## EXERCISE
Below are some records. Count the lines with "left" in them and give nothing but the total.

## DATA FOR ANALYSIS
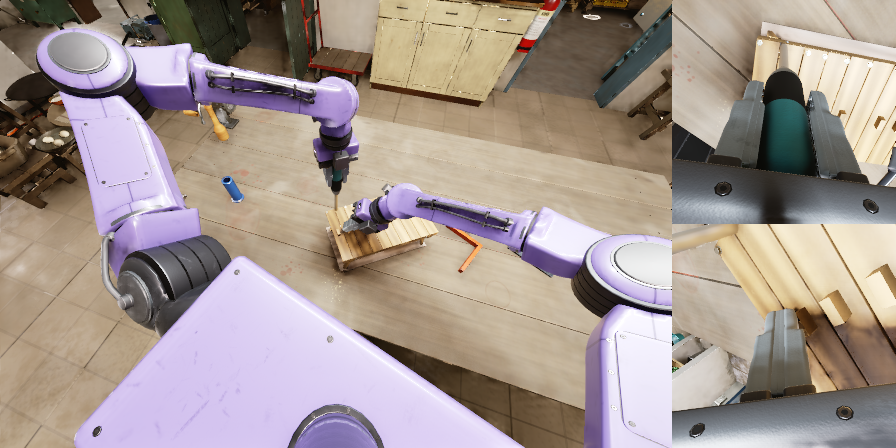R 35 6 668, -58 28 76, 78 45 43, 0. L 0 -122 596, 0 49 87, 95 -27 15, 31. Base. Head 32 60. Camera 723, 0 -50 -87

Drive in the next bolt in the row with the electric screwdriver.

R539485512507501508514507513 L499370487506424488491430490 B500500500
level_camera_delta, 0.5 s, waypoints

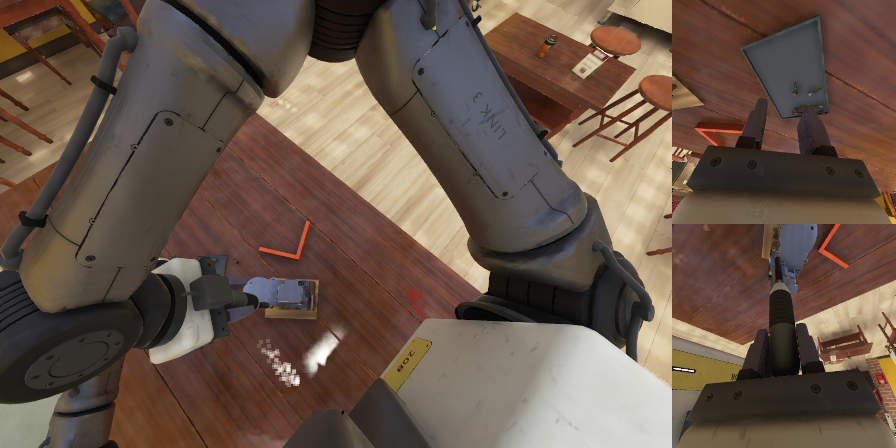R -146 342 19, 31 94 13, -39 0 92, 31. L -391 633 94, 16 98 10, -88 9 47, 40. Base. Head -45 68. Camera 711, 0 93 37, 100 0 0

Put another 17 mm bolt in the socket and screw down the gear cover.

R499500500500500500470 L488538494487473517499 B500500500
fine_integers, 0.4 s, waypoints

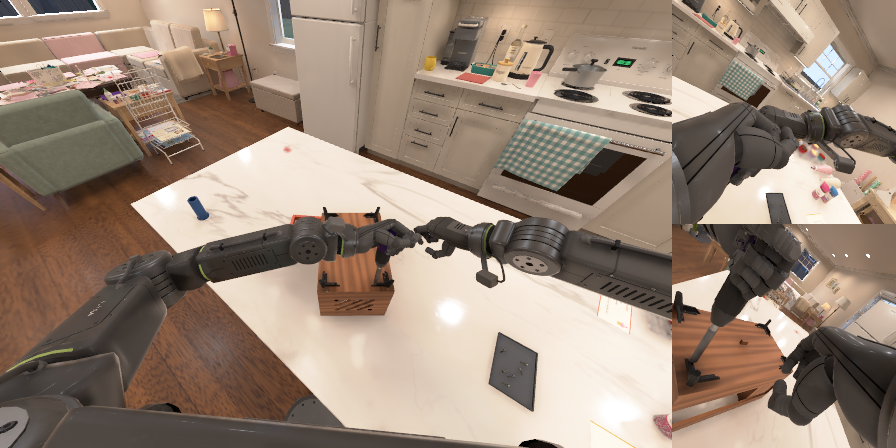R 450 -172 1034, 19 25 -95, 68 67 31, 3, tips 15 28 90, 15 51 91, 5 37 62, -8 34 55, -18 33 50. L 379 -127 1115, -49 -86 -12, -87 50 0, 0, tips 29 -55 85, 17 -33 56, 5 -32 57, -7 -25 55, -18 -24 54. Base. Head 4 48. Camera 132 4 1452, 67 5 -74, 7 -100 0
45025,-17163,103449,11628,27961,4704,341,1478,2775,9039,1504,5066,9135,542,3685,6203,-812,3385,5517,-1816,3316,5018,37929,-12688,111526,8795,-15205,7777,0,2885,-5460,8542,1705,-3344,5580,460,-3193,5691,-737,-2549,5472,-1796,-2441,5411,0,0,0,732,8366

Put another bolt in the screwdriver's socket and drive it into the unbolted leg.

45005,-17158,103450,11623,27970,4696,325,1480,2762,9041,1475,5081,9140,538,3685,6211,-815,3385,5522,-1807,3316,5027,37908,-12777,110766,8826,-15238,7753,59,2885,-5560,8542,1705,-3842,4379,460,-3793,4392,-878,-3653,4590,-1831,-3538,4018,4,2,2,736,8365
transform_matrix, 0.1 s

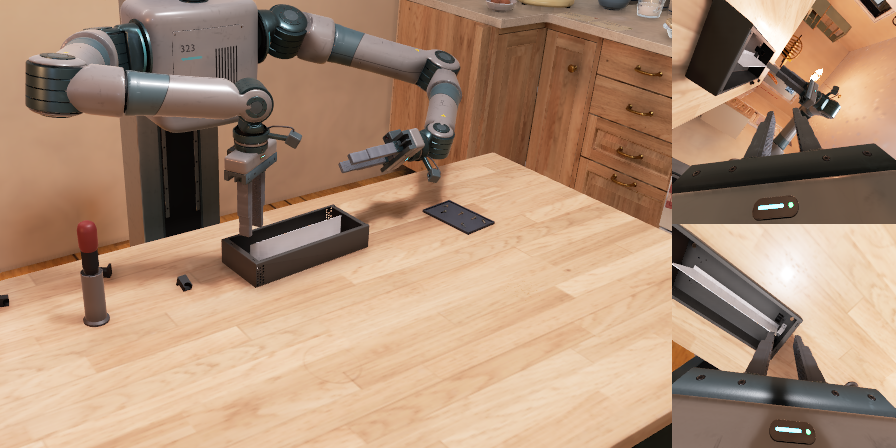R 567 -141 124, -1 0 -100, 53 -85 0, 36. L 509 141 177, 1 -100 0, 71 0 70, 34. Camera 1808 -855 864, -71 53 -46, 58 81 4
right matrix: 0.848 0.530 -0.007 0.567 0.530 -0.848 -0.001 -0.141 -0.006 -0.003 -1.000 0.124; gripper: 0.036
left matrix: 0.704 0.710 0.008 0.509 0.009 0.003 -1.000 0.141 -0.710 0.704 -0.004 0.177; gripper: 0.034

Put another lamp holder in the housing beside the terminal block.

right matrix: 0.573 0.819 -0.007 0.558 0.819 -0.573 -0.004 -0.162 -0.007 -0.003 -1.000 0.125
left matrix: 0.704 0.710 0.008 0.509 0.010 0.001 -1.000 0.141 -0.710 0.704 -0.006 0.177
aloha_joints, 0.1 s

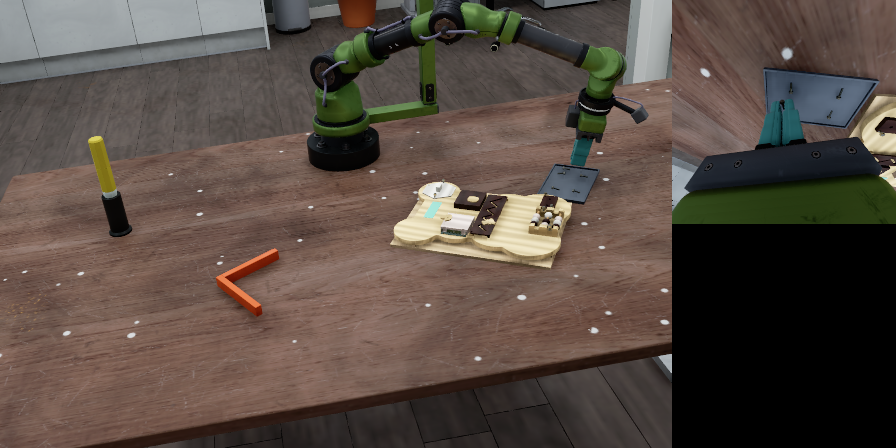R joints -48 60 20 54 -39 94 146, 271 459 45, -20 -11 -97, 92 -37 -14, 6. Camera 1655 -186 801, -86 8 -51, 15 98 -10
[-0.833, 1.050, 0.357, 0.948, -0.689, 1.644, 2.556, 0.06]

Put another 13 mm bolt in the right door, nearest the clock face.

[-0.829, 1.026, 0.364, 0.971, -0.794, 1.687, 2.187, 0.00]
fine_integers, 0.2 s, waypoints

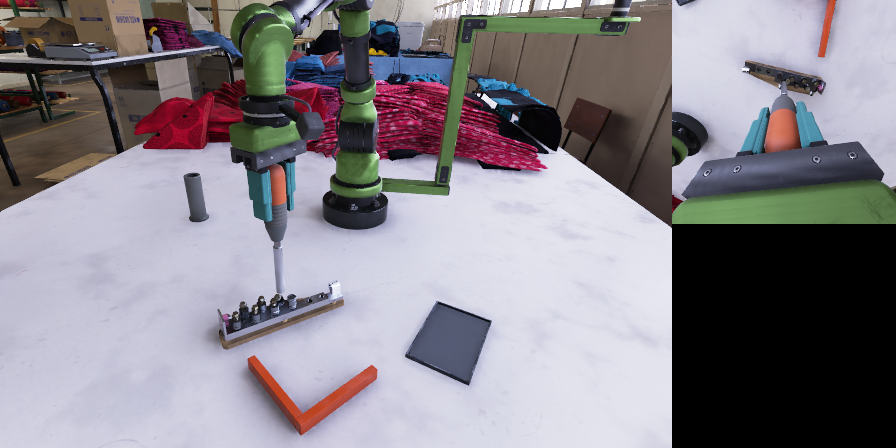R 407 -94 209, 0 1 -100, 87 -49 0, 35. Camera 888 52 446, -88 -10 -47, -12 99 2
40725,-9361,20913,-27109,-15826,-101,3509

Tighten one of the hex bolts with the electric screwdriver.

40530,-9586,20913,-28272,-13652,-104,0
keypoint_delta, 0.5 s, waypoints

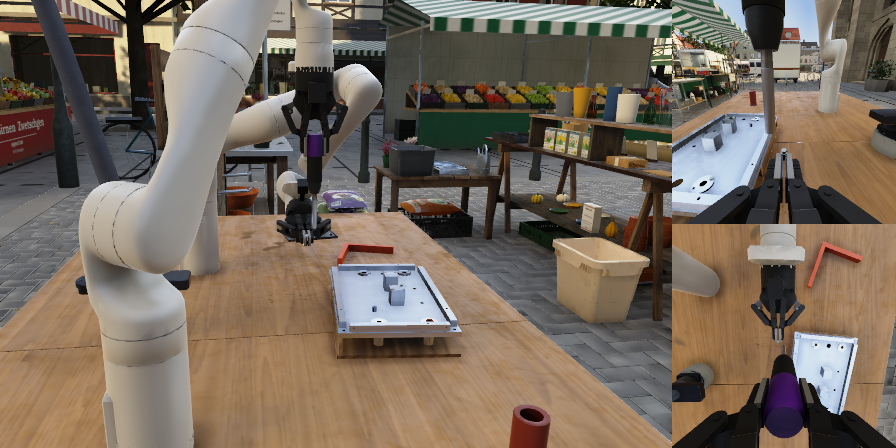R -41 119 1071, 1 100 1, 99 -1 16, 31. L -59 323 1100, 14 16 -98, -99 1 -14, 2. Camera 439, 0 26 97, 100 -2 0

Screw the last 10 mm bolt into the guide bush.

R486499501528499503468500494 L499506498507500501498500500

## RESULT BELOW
2